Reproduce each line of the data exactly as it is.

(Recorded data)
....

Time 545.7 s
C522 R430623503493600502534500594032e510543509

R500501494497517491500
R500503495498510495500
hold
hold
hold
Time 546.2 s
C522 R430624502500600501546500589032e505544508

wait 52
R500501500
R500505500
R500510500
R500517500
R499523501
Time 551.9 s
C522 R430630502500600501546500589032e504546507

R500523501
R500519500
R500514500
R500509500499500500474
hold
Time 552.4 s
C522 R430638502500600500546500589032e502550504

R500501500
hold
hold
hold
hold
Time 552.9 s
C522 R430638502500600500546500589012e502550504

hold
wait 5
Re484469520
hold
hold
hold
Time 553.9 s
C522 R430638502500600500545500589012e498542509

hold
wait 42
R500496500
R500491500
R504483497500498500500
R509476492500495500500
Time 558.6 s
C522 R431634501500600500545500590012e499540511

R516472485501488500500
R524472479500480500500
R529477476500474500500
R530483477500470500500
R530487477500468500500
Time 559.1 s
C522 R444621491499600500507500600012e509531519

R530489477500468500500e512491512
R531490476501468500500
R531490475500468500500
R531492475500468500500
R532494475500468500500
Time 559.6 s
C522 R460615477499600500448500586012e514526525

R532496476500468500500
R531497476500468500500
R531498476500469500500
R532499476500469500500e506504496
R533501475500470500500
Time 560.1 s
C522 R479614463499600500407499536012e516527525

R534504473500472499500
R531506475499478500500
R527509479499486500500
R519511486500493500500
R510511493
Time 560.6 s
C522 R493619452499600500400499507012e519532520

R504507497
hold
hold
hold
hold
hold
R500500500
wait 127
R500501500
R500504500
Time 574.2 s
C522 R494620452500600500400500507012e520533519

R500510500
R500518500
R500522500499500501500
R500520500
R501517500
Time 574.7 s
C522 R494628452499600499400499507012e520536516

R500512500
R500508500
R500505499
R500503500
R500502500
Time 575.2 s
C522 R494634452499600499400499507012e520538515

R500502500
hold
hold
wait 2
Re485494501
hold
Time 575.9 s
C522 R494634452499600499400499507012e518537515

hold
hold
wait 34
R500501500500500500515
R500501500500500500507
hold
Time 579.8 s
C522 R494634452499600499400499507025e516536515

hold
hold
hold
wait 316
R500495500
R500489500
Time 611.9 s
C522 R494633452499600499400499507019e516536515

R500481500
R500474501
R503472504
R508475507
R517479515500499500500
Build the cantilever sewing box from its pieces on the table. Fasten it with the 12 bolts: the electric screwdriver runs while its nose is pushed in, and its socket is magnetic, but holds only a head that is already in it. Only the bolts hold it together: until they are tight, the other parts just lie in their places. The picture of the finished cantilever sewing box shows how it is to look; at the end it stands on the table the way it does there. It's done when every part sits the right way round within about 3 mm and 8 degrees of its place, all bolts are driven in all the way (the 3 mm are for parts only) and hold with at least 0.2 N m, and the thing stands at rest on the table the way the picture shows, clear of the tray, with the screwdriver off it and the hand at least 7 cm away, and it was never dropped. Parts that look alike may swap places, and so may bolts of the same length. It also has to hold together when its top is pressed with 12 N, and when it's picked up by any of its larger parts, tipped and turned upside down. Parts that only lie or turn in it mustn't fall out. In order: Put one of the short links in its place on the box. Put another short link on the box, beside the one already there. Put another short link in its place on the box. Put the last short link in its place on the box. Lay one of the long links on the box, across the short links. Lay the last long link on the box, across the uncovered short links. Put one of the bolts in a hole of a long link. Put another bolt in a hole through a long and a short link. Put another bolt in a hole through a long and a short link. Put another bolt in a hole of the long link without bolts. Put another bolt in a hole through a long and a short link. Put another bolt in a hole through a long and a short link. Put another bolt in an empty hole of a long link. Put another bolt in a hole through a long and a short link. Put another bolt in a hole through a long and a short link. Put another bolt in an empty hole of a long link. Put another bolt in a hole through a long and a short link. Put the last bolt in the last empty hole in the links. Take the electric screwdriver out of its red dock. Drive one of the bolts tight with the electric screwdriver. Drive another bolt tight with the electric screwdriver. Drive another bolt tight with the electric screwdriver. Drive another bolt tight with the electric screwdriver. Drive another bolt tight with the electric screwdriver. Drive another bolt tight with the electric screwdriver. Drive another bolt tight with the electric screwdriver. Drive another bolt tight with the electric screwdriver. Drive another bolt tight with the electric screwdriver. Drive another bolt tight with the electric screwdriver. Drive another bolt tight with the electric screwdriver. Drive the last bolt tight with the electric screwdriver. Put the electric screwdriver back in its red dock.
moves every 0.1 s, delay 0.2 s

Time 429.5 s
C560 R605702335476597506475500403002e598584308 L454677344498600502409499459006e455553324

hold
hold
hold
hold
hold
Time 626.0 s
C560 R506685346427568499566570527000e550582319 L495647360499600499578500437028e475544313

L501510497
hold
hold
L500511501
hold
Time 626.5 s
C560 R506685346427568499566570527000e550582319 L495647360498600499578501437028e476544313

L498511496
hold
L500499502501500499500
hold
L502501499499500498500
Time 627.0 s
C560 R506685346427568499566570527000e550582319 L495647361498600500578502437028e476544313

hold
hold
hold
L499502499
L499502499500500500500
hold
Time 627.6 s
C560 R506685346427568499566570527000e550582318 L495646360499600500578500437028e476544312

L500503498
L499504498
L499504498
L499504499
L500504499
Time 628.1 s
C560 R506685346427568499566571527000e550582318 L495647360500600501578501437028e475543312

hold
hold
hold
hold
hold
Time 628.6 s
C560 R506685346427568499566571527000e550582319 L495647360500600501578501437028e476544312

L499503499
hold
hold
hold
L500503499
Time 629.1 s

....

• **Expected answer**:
Time 545.7 s
C522 R430623503493600502534500594032e510543509

R500501494497517491500
R500503495498510495500
hold
hold
hold
Time 546.2 s
C522 R430624502500600501546500589032e505544508

wait 52
R500501500
R500505500
R500510500
R500517500
R499523501
Time 551.9 s
C522 R430630502500600501546500589032e504546507

R500523501
R500519500
R500514500
R500509500499500500474
hold
Time 552.4 s
C522 R430638502500600500546500589032e502550504

R500501500
hold
hold
hold
hold
Time 552.9 s
C522 R430638502500600500546500589012e502550504

hold
wait 5
Re484469520
hold
hold
hold
Time 553.9 s
C522 R430638502500600500545500589012e498542509

hold
wait 42
R500496500
R500491500
R504483497500498500500
R509476492500495500500
Time 558.6 s
C522 R431634501500600500545500590012e499540511

R516472485501488500500
R524472479500480500500
R529477476500474500500
R530483477500470500500
R530487477500468500500
Time 559.1 s
C522 R444621491499600500507500600012e509531519

R530489477500468500500e512491512
R531490476501468500500
R531490475500468500500
R531492475500468500500
R532494475500468500500
Time 559.6 s
C522 R460615477499600500448500586012e514526525

R532496476500468500500
R531497476500468500500
R531498476500469500500
R532499476500469500500e506504496
R533501475500470500500
Time 560.1 s
C522 R479614463499600500407499536012e516527525

R534504473500472499500
R531506475499478500500
R527509479499486500500
R519511486500493500500
R510511493
Time 560.6 s
C522 R493619452499600500400499507012e519532520

R504507497
hold
hold
hold
hold
hold
R500500500
wait 127
R500501500
R500504500
Time 574.2 s
C522 R494620452500600500400500507012e520533519

R500510500
R500518500
R500522500499500501500
R500520500
R501517500
Time 574.7 s
C522 R494628452499600499400499507012e520536516

R500512500
R500508500
R500505499
R500503500
R500502500
Time 575.2 s
C522 R494634452499600499400499507012e520538515

R500502500
hold
hold
wait 2
Re485494501
hold
Time 575.9 s
C522 R494634452499600499400499507012e518537515

hold
hold
wait 34
R500501500500500500515
R500501500500500500507
hold
Time 579.8 s
C522 R494634452499600499400499507025e516536515

hold
hold
hold
wait 316
R500495500
R500489500
Time 611.9 s
C522 R494633452499600499400499507019e516536515

R500481500
R500474501
R503472504
R508475507
R517479515500499500500
Build the cantilever sewing box from its pieces on the table. Fasten it with the 12 bolts: the electric screwdriver runs while its nose is pushed in, and its socket is magnetic, but holds only a head that is already in it. Only the bolts hold it together: until they are tight, the other parts just lie in their places. The picture of the finished cantilever sewing box shows how it is to look; at the end it stands on the table the way it does there. It's done when every part sits the right way round within about 3 mm and 8 degrees of its place, all bolts are driven in all the way (the 3 mm are for parts only) and hold with at least 0.2 N m, and the thing stands at rest on the table the way the picture shows, clear of the tray, with the screwdriver off it and the hand at least 7 cm away, and it was never dropped. Parts that look alike may swap places, and so may bolts of the same length. It also has to hold together when its top is pressed with 12 N, and when it's picked up by any of its larger parts, tipped and turned upside down. Parts that only lie or turn in it mustn't fall out. In order: Put one of the short links in its place on the box. Put another short link on the box, beside the one already there. Put another short link in its place on the box. Put the last short link in its place on the box. Lay one of the long links on the box, across the short links. Lay the last long link on the box, across the uncovered short links. Put one of the bolts in a hole of a long link. Put another bolt in a hole through a long and a short link. Put another bolt in a hole through a long and a short link. Put another bolt in a hole of the long link without bolts. Put another bolt in a hole through a long and a short link. Put another bolt in a hole through a long and a short link. Put another bolt in an empty hole of a long link. Put another bolt in a hole through a long and a short link. Put another bolt in a hole through a long and a short link. Put another bolt in an empty hole of a long link. Put another bolt in a hole through a long and a short link. Put the last bolt in the last empty hole in the links. Take the electric screwdriver out of its red dock. Drive one of the bolts tight with the electric screwdriver. Drive another bolt tight with the electric screwdriver. Drive another bolt tight with the electric screwdriver. Drive another bolt tight with the electric screwdriver. Drive another bolt tight with the electric screwdriver. Drive another bolt tight with the electric screwdriver. Drive another bolt tight with the electric screwdriver. Drive another bolt tight with the electric screwdriver. Drive another bolt tight with the electric screwdriver. Drive another bolt tight with the electric screwdriver. Drive another bolt tight with the electric screwdriver. Drive the last bolt tight with the electric screwdriver. Put the electric screwdriver back in its red dock.
moves every 0.1 s, delay 0.2 s

Time 429.5 s
C560 R605702335476597506475500403002e598584308 L454677344498600502409499459006e455553324

hold
hold
hold
hold
hold
Time 626.0 s
C560 R506685346427568499566570527000e550582319 L495647360499600499578500437028e475544313

L501510497
hold
hold
L500511501
hold
Time 626.5 s
C560 R506685346427568499566570527000e550582319 L495647360498600499578501437028e476544313

L498511496
hold
L500499502501500499500
hold
L502501499499500498500
Time 627.0 s
C560 R506685346427568499566570527000e550582319 L495647361498600500578502437028e476544313

hold
hold
hold
L499502499
L499502499500500500500
hold
Time 627.6 s
C560 R506685346427568499566570527000e550582318 L495646360499600500578500437028e476544312

L500503498
L499504498
L499504498
L499504499
L500504499
Time 628.1 s
C560 R506685346427568499566571527000e550582318 L495647360500600501578501437028e475543312

hold
hold
hold
hold
hold
Time 628.6 s
C560 R506685346427568499566571527000e550582319 L495647360500600501578501437028e476544312

L499503499
hold
hold
hold
L500503499
Time 629.1 s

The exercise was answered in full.